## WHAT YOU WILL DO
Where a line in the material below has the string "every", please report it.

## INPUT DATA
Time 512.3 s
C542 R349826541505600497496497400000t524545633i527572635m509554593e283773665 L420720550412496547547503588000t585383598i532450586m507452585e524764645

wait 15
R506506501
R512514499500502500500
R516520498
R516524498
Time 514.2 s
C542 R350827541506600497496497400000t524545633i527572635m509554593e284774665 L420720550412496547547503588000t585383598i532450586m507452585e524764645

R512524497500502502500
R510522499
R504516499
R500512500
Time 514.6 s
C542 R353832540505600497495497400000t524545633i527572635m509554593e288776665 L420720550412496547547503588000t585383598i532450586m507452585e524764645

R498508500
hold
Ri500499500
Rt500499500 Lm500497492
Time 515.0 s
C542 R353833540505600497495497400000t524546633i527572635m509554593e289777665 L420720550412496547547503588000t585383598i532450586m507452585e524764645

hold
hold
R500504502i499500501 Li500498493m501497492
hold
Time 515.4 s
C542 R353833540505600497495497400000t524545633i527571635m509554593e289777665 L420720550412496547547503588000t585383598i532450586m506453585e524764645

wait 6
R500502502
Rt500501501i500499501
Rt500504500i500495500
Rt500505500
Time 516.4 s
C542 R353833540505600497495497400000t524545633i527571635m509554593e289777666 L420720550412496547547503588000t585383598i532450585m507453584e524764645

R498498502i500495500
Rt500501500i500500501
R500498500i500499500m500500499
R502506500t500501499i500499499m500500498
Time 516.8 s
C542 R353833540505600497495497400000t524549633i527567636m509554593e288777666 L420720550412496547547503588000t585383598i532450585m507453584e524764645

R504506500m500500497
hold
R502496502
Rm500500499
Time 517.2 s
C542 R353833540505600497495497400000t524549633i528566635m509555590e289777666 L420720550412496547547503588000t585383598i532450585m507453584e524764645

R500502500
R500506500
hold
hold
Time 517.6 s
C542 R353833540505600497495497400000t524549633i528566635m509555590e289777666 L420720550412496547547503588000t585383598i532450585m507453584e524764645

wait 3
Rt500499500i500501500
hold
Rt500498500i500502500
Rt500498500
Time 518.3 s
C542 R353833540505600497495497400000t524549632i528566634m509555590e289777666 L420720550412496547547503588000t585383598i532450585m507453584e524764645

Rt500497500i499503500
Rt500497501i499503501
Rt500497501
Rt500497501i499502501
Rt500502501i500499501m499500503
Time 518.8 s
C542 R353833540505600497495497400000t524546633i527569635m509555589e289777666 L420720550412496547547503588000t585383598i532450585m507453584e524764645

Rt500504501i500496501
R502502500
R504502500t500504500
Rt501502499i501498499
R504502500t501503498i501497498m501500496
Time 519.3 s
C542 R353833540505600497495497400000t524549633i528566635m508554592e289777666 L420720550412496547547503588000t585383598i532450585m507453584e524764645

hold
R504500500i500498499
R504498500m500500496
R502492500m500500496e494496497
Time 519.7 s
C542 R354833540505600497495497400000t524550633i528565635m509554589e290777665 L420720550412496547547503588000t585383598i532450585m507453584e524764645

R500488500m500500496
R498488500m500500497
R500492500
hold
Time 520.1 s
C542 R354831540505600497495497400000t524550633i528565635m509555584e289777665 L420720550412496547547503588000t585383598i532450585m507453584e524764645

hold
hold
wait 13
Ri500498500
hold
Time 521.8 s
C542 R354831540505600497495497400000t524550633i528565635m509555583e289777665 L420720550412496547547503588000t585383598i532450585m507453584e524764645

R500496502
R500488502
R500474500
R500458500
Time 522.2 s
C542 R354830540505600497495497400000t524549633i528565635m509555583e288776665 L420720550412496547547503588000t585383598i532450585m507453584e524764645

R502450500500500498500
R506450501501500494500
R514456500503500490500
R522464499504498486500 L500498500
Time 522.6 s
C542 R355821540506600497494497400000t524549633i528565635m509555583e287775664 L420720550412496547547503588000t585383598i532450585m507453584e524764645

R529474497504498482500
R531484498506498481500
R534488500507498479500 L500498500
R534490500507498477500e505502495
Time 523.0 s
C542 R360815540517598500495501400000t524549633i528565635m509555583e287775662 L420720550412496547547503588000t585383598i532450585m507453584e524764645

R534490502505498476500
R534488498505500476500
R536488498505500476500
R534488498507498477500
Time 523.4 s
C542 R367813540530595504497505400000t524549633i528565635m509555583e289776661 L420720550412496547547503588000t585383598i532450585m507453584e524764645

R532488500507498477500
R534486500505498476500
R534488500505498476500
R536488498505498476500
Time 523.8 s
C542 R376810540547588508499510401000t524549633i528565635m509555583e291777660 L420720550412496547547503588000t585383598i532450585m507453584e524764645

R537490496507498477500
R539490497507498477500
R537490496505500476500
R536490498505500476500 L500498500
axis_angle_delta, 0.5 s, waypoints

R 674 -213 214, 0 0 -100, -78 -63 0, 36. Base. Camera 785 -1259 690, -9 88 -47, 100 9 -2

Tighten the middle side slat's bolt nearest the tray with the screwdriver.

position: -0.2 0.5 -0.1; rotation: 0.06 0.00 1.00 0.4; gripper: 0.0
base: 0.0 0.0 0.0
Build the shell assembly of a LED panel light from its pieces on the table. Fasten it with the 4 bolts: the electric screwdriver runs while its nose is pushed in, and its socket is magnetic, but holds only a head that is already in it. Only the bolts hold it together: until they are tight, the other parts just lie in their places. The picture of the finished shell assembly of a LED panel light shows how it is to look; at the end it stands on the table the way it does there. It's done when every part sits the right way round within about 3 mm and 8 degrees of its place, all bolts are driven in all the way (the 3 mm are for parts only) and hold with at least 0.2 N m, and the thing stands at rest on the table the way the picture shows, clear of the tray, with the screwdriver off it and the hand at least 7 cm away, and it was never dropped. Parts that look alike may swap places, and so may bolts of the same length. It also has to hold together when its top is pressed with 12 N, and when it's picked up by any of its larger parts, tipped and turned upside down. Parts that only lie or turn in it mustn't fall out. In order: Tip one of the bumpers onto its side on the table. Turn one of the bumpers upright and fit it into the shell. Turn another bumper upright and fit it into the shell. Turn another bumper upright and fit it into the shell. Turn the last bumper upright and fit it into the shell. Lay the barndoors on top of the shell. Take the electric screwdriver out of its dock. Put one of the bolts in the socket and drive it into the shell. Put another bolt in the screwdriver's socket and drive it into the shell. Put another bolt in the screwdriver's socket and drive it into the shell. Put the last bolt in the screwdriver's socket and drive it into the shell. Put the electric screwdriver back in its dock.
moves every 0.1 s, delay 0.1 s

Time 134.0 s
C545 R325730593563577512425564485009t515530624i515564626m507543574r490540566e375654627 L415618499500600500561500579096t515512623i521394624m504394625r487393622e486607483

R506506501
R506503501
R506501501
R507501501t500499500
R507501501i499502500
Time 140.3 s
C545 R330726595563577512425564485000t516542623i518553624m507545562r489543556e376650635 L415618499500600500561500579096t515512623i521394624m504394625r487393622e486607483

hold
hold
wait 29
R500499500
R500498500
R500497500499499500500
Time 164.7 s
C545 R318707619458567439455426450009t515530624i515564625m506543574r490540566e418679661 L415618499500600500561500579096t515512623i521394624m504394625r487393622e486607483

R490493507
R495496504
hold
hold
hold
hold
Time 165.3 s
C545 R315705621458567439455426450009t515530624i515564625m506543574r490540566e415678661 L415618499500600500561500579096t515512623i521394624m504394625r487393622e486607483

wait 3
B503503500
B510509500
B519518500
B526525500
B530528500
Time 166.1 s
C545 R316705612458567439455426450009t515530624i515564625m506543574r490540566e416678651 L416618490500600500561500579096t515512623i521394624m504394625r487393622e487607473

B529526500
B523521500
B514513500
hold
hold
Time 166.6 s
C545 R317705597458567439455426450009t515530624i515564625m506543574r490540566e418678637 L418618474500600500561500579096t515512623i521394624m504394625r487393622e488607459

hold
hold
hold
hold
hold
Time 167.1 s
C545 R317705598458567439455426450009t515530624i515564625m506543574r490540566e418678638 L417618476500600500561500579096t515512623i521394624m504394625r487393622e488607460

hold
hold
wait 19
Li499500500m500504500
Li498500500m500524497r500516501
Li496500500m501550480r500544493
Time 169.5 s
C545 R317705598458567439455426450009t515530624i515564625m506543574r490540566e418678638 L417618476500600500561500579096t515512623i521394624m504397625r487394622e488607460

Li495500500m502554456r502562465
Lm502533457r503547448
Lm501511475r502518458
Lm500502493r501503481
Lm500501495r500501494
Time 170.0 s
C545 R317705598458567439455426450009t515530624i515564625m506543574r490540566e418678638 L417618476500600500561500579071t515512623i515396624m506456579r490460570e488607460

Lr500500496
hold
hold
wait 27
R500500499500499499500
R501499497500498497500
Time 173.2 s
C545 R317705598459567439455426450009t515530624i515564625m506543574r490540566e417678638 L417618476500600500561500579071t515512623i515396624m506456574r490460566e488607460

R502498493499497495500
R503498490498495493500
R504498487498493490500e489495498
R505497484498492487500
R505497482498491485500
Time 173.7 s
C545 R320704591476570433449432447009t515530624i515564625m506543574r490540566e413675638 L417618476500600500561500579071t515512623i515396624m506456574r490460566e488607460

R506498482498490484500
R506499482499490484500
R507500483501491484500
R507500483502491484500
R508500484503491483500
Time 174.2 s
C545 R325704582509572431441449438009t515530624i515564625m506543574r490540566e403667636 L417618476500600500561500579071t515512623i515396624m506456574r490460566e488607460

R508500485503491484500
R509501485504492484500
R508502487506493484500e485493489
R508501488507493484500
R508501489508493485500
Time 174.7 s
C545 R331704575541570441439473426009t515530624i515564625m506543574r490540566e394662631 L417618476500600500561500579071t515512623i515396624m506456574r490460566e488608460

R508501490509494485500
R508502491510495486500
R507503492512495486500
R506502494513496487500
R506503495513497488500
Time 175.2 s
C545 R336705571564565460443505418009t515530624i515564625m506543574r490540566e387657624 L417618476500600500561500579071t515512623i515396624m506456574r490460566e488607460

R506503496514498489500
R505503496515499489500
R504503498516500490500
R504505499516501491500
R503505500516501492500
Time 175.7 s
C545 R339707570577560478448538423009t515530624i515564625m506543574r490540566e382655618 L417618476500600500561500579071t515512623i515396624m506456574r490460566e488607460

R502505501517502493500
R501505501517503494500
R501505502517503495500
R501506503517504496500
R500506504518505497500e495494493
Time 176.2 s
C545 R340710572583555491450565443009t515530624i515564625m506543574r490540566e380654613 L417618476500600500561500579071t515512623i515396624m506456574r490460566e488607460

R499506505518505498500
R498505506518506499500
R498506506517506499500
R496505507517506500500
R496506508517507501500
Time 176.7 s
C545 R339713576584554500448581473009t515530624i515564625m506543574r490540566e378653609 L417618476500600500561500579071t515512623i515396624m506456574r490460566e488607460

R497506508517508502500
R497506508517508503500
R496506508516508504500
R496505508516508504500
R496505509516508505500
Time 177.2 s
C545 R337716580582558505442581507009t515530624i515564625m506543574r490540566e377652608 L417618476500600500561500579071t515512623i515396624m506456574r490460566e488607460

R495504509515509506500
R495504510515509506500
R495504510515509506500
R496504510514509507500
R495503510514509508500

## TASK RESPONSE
Build the shell assembly of a LED panel light from its pieces on the table. Fasten it with the 4 bolts: the electric screwdriver runs while its nose is pushed in, and its socket is magnetic, but holds only a head that is already in it. Only the bolts hold it together: until they are tight, the other parts just lie in their places. The picture of the finished shell assembly of a LED panel light shows how it is to look; at the end it stands on the table the way it does there. It's done when every part sits the right way round within about 3 mm and 8 degrees of its place, all bolts are driven in all the way (the 3 mm are for parts only) and hold with at least 0.2 N m, and the thing stands at rest on the table the way the picture shows, clear of the tray, with the screwdriver off it and the hand at least 7 cm away, and it was never dropped. Parts that look alike may swap places, and so may bolts of the same length. It also has to hold together when its top is pressed with 12 N, and when it's picked up by any of its larger parts, tipped and turned upside down. Parts that only lie or turn in it mustn't fall out. In order: Tip one of the bumpers onto its side on the table. Turn one of the bumpers upright and fit it into the shell. Turn another bumper upright and fit it into the shell. Turn another bumper upright and fit it into the shell. Turn the last bumper upright and fit it into the shell. Lay the barndoors on top of the shell. Take the electric screwdriver out of its dock. Put one of the bolts in the socket and drive it into the shell. Put another bolt in the screwdriver's socket and drive it into the shell. Put another bolt in the screwdriver's socket and drive it into the shell. Put the last bolt in the screwdriver's socket and drive it into the shell. Put the electric screwdriver back in its dock.
moves every 0.1 s, delay 0.1 s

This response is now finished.